Much of the tension (including the ProPublica-Northpointe debate) around fairness circles around the inherent incompatibility around two major mathematical definitions of fairness. One, called calibration, supposes that what an algorithm predicts to be the actual underlying risk that someone will reoffend (50% chance of reoffending means 50% chance of rearrest, regardless of the offender's race). Another is that the number of errors be equal for both groups. Both definitions can't be satisfied at once. This (statistically proven) incompatibility has been dubbed the “impossibility of fairness” and has led some researchers to conclude that implementing algorithms requires inherent, unavoidable trade-offs. Others have argued that calibration is sufficient and algorithms like COMPAS, which meet the calibration criteria, are fair.
Hu argues that the impossibility of fairness is just illustrating the political and ethical nature of the problem. “The impossibility of fairness just shows in mathematical terms that we can’t have it all,” she says.
According to Green, the problem is that two common notions of fairness don’t properly tackle the unfairness imposed by social inequality. Algorithms meant to ensure that offenders remain imprisoned fail to account for the systemic reasons why more Black people may end up in jail and reoffend. Such narrow definitions aren’t promoting just outcomes — they're perpetuating broken definitions of what justice is.
“The fundamental problem here is not actually that there are different definitions of fairness that could be used. The problem is that our focus is incredibly narrow, considering only a single decision point.
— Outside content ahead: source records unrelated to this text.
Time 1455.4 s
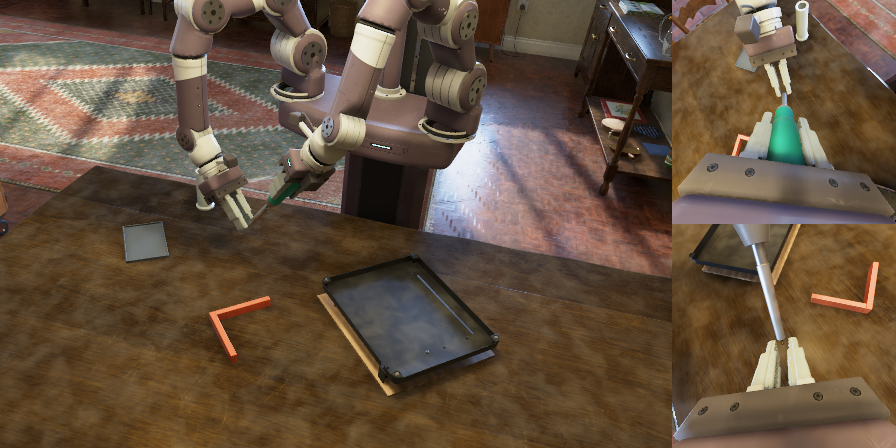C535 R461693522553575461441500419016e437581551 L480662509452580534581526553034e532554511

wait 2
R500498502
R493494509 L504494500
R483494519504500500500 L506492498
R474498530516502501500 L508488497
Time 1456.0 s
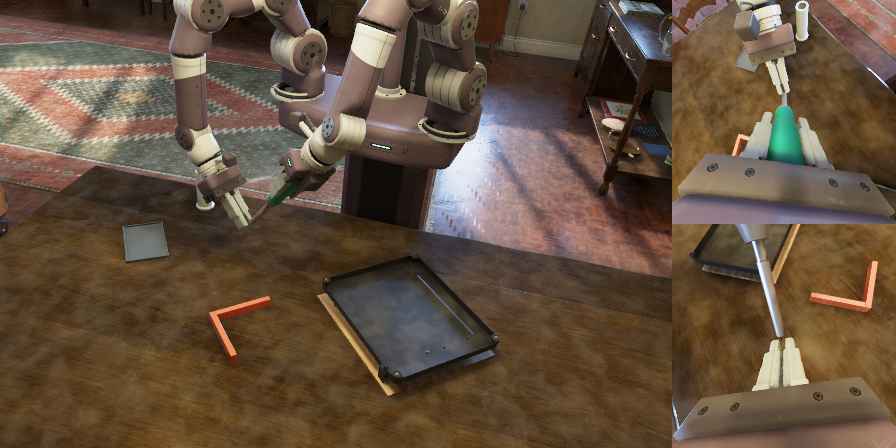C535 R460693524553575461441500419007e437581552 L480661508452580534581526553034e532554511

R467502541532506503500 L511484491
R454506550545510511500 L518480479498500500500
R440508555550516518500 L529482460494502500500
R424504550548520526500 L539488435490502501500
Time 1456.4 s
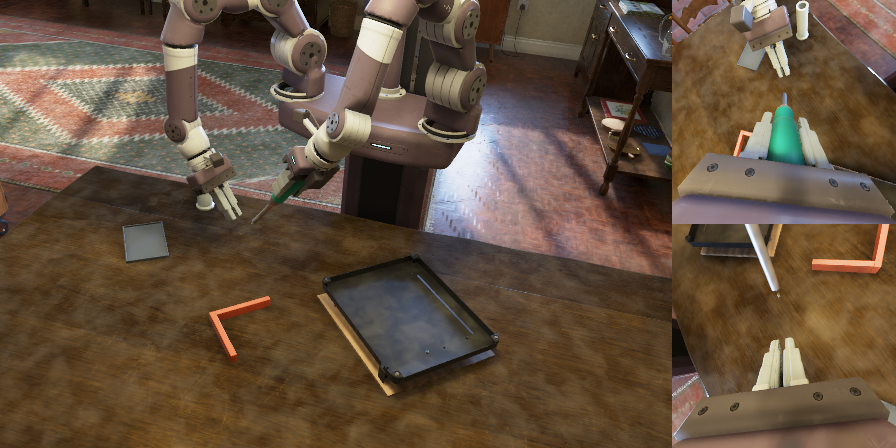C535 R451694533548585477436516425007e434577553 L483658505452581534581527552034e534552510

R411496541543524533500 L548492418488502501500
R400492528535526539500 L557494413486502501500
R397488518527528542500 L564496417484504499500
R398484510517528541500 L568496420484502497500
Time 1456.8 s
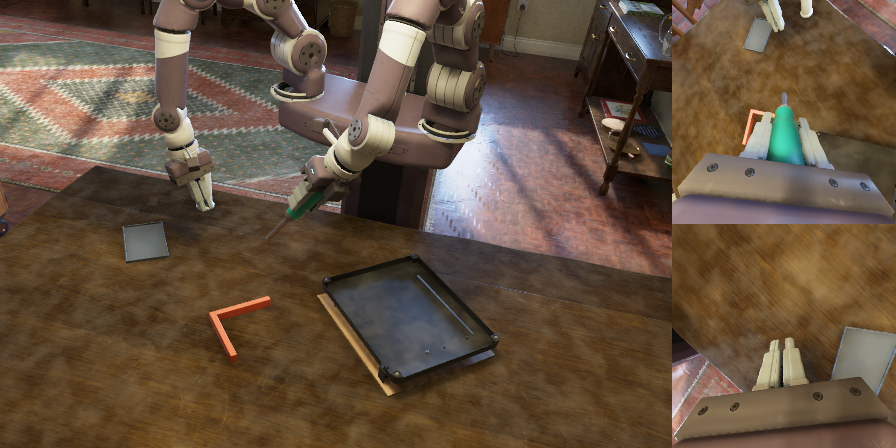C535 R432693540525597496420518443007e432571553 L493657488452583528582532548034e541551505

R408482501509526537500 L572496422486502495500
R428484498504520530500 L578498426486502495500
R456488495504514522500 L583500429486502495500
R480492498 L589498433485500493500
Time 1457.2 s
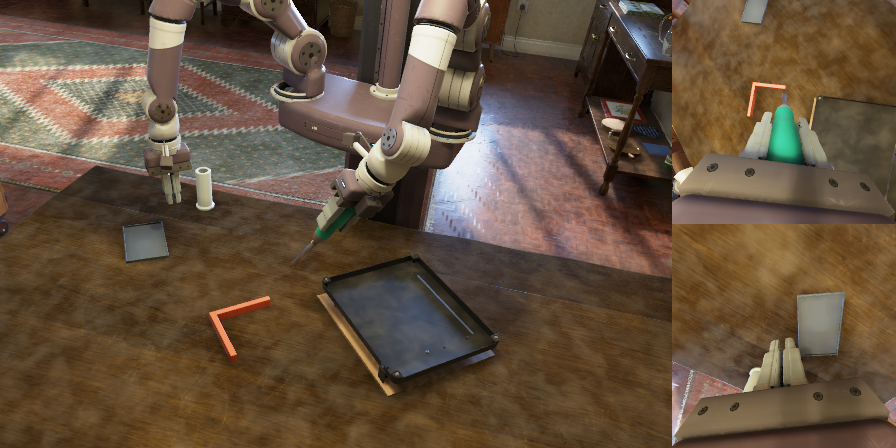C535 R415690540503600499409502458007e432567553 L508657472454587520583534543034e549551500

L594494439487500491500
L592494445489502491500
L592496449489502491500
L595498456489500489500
If we think about the two major fairness notions, neither really get to the heart of the matter of social hierarchy and institutionalized inequality. We need to take a broader view of the matter — and by doing so we can also realize that the impossibility of fairness doesn’t provide as intractable of a dilemma as is typically assumed,” writes Green.
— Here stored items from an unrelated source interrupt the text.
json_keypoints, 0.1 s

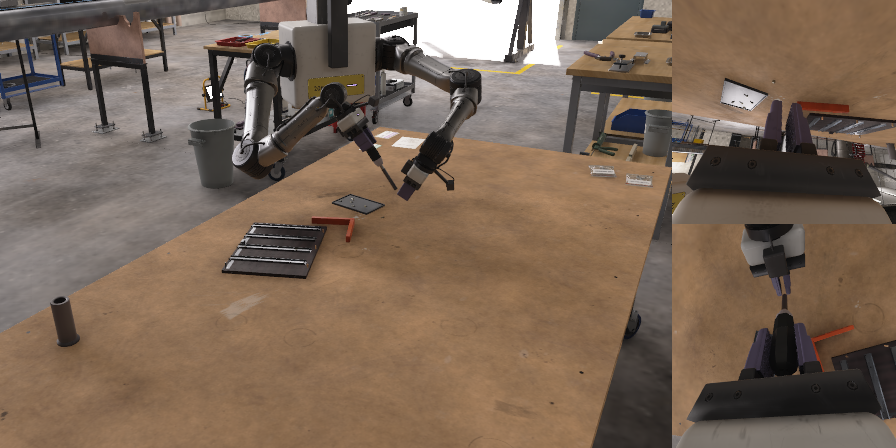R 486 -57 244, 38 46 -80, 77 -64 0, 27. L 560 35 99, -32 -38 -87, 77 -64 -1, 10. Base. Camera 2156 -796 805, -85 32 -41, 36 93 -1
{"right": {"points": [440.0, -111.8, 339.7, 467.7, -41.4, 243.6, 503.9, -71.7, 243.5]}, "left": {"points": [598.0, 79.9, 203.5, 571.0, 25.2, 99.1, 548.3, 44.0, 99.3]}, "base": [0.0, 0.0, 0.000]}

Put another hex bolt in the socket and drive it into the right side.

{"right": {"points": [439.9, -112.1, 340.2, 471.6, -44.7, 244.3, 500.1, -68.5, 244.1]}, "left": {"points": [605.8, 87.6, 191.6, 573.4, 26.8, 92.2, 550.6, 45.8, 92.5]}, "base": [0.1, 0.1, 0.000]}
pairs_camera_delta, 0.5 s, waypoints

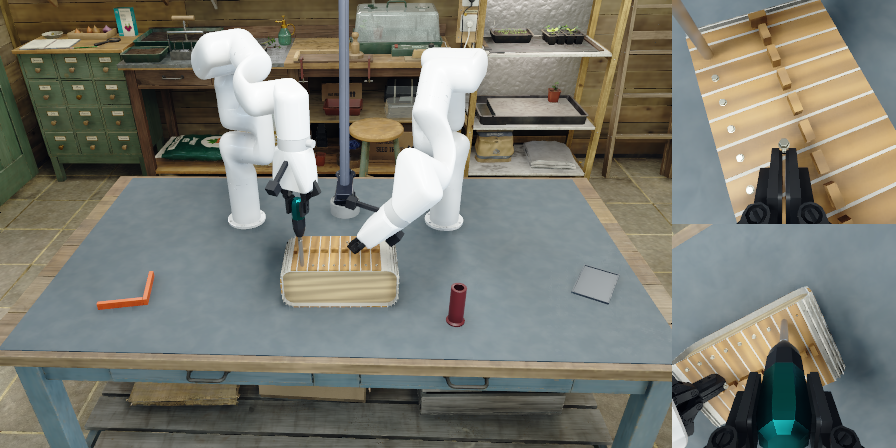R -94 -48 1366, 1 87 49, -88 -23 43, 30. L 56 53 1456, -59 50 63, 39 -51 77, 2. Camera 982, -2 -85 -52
According to Green, it isn’t clear that we should assume that we want algorithms to work to increase the number of offenders in jail or prison. Incarceration is in itself harmful, and has long-term negative impacts. We can think about mathematical fairness all we want, but instead, we should just abolish jails and prisons.
Interesting article! It’s also important to note that these algorithms are trained using a stand-in measure of the actual outcome - so “likelihood of being convicted of a crime” is often treated as an accurate measure of “likelihood of committing a crime” by the people developing the algorithm. I think this is mentioned in the article but it’s one of the key reasons these kind of algorithms will always be racist - they are being trained with the goal of accurately predicting the decisions of an inherently racist system.